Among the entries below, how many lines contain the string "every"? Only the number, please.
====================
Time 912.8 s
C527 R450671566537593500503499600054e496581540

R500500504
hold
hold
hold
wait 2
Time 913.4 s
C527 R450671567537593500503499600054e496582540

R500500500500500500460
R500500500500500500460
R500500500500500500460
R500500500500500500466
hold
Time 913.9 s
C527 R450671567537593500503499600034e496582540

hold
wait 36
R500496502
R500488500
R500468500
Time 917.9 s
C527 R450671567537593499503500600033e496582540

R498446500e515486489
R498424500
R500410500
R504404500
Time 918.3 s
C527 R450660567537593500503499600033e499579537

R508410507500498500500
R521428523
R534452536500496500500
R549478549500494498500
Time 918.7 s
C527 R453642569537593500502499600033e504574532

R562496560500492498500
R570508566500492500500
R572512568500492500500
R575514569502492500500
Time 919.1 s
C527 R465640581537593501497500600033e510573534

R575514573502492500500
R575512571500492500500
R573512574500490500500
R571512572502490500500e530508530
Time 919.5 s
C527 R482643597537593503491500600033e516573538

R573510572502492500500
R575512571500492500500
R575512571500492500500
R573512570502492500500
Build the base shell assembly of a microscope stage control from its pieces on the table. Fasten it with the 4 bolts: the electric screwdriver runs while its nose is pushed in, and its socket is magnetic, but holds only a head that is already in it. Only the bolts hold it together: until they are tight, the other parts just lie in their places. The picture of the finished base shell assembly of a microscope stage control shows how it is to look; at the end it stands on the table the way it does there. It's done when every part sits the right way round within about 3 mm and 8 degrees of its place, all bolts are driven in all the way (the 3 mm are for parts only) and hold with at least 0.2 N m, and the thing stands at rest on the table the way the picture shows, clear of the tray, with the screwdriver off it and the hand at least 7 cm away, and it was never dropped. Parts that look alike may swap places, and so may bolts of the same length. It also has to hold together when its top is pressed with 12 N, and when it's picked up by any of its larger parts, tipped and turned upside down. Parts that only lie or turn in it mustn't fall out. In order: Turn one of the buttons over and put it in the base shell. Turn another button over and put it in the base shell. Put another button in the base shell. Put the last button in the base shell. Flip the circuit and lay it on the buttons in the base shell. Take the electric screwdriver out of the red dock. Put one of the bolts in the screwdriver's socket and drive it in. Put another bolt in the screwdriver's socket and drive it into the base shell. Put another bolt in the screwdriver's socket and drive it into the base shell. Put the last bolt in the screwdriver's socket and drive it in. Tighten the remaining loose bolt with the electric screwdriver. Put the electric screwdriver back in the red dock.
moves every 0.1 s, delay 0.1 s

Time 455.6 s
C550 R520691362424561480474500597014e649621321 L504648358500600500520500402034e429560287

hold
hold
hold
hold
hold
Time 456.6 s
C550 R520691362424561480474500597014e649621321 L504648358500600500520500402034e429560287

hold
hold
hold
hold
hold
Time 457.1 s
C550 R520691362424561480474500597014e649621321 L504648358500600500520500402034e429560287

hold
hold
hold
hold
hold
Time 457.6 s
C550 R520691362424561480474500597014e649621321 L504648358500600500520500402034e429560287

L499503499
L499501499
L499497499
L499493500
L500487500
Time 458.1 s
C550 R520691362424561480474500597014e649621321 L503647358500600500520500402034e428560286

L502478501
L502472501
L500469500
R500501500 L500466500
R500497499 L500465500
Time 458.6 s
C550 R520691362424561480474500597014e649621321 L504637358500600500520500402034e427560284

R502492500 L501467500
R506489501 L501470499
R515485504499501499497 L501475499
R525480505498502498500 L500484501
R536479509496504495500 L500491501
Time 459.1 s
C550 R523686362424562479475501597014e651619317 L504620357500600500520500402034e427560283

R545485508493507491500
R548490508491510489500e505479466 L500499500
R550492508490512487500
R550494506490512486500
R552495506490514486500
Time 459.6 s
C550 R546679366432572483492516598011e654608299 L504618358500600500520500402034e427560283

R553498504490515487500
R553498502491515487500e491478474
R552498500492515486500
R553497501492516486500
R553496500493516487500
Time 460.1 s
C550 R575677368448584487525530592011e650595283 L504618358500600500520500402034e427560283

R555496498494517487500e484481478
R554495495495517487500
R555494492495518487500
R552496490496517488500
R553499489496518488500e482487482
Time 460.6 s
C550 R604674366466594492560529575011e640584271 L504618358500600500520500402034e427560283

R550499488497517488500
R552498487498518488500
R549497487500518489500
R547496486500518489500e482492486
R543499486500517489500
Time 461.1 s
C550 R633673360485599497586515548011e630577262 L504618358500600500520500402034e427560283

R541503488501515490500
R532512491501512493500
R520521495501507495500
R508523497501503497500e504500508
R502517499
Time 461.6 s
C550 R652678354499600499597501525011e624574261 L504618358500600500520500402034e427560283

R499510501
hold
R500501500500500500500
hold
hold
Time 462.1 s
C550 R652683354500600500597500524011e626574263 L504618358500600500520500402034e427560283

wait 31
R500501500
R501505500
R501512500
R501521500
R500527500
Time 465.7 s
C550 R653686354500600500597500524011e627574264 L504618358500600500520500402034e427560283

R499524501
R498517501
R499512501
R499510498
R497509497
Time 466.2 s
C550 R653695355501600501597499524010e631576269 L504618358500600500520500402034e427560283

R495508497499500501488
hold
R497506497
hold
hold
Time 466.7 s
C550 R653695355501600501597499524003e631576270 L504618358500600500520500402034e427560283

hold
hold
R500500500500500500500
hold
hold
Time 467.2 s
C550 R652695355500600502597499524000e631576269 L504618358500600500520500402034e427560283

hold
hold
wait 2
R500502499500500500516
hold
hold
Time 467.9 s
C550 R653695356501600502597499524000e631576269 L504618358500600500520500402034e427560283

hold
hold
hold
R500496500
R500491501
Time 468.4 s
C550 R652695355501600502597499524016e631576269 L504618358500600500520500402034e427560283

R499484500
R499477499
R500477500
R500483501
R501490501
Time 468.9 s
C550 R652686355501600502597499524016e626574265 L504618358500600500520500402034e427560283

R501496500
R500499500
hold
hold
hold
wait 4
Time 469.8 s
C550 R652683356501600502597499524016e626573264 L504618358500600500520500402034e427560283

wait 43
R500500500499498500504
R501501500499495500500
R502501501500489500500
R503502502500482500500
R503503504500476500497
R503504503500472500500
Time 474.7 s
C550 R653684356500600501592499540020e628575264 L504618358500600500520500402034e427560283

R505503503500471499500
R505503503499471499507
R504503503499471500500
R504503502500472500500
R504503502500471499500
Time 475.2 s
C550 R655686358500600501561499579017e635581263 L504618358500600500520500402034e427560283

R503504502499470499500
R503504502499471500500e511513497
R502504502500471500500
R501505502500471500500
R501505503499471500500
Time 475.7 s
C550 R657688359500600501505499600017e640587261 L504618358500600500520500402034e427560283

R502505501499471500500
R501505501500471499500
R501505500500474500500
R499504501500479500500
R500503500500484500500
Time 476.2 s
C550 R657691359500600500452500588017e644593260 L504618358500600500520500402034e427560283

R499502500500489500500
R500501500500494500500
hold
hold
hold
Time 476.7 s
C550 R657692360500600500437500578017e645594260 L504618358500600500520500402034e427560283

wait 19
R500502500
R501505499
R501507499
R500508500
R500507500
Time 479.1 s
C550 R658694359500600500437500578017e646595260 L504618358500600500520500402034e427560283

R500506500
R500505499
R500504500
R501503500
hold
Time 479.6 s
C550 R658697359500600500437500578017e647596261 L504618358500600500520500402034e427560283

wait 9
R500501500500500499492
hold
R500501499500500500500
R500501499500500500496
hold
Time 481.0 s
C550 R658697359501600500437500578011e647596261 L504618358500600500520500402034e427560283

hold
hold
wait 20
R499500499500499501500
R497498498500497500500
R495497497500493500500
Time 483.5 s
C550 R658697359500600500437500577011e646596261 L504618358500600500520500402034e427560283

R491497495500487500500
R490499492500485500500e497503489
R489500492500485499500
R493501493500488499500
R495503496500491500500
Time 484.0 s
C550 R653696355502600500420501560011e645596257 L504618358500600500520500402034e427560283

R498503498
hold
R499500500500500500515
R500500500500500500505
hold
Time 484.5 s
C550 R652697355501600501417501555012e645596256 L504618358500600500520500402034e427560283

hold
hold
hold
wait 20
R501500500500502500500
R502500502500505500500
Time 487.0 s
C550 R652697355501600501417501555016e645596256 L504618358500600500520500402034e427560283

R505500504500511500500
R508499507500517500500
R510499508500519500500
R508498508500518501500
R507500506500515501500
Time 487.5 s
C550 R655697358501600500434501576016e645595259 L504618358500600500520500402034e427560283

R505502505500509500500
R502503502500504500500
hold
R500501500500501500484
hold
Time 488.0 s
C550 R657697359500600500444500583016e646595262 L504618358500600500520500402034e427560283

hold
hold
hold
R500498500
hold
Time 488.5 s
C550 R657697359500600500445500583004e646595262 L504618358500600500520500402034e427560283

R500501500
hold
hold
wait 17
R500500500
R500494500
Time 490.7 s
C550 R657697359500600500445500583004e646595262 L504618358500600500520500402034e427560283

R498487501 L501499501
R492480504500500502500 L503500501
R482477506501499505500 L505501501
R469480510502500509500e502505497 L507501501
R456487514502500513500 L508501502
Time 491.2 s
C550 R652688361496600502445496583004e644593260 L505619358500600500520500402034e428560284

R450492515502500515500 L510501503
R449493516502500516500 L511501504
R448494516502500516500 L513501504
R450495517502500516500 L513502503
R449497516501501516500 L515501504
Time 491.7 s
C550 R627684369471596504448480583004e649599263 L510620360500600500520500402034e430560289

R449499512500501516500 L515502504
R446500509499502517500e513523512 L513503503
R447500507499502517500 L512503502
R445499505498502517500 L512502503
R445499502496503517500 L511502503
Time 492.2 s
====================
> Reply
2